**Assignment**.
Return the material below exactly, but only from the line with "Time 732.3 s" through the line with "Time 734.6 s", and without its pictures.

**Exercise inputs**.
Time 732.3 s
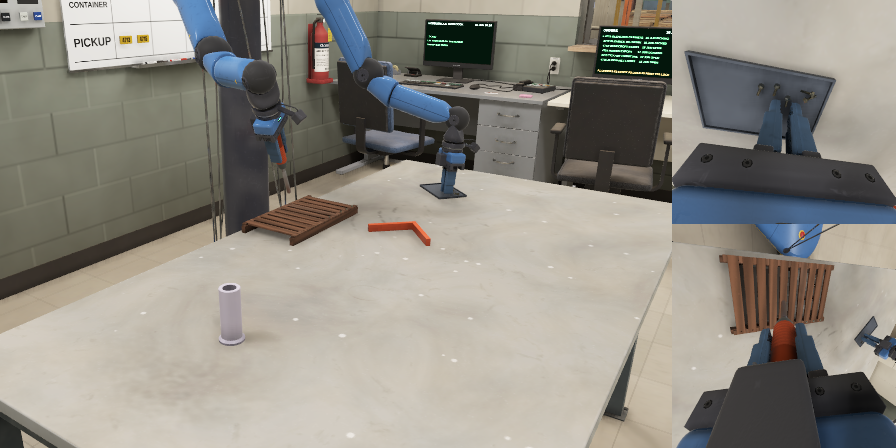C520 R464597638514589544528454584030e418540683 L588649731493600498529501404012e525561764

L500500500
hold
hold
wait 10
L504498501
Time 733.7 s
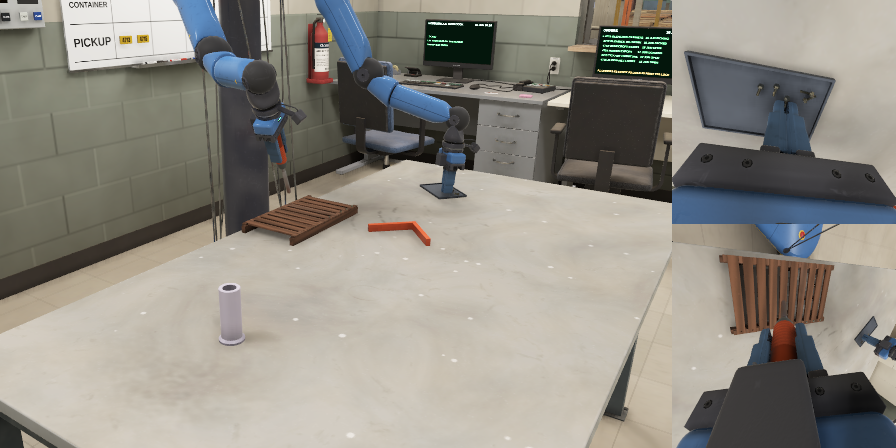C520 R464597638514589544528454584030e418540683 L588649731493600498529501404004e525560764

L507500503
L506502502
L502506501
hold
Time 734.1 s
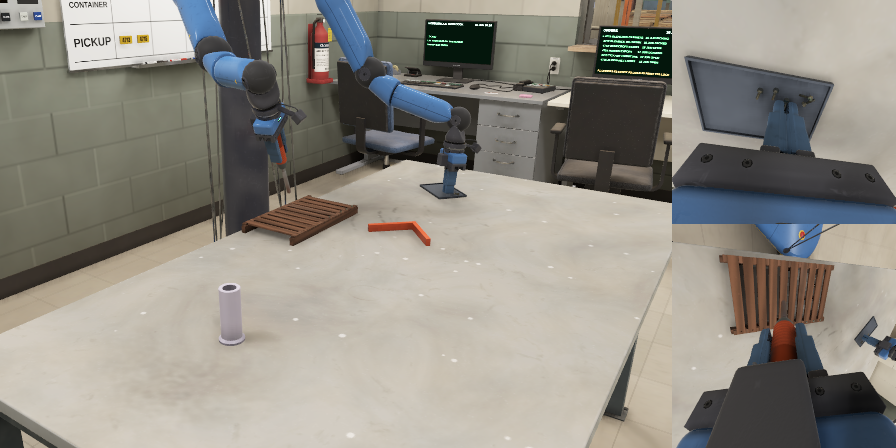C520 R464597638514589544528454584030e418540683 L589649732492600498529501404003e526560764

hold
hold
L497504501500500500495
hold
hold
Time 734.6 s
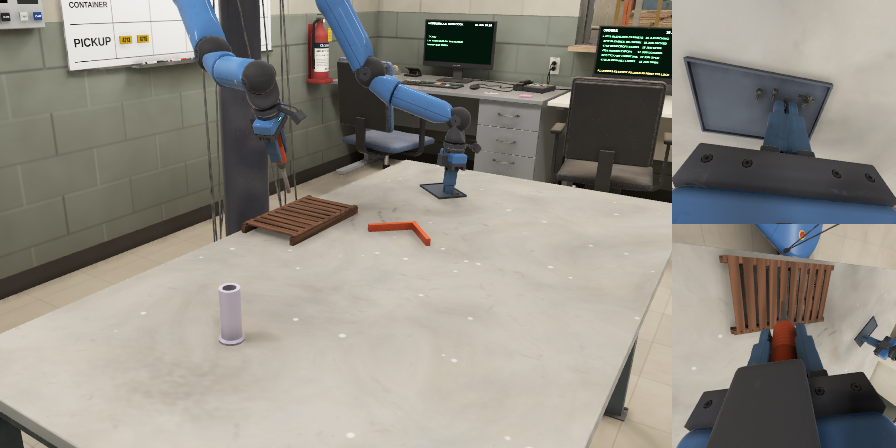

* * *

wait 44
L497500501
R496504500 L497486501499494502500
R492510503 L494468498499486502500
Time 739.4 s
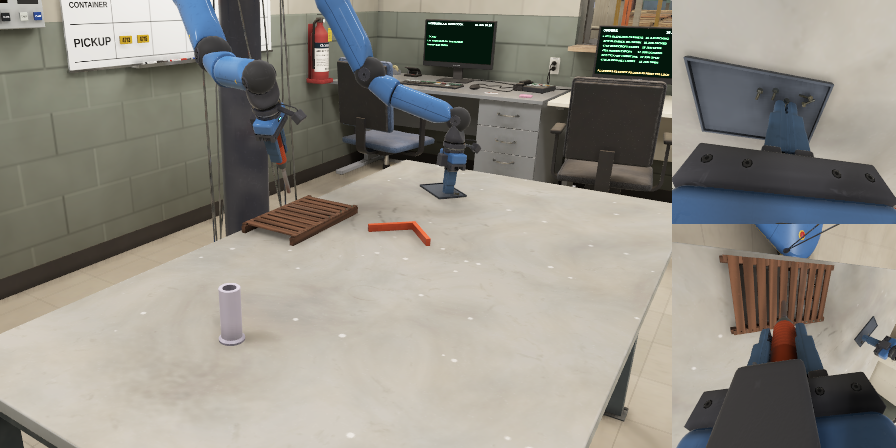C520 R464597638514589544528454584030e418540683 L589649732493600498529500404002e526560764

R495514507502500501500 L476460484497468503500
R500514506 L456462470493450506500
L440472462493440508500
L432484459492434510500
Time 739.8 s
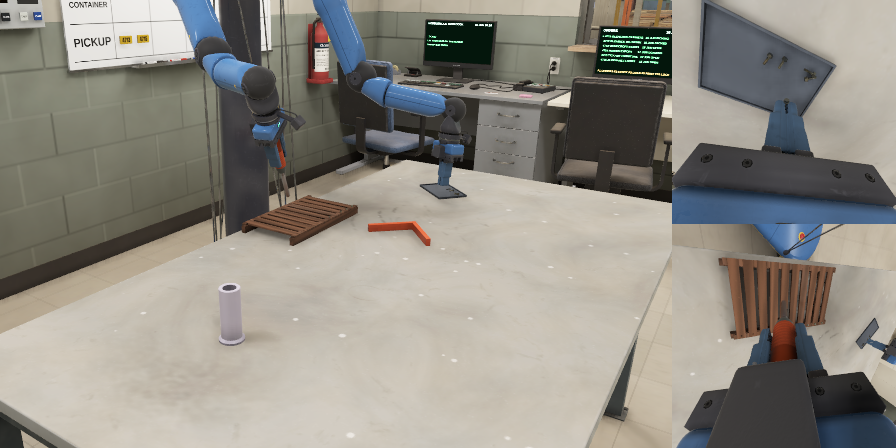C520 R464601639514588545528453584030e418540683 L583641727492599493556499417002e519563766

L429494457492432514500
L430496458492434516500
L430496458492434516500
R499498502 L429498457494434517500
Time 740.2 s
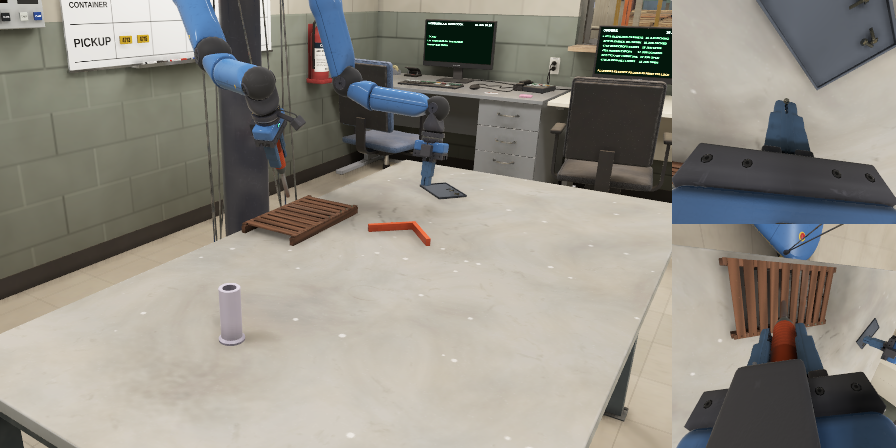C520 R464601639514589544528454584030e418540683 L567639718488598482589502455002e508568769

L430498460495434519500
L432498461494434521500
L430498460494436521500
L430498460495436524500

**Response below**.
Time 732.3 s
C520 R464597638514589544528454584030e418540683 L588649731493600498529501404012e525561764

L500500500
hold
hold
wait 10
L504498501
Time 733.7 s
C520 R464597638514589544528454584030e418540683 L588649731493600498529501404004e525560764

L507500503
L506502502
L502506501
hold
Time 734.1 s
C520 R464597638514589544528454584030e418540683 L589649732492600498529501404003e526560764

hold
hold
L497504501500500500495
hold
hold
Time 734.6 s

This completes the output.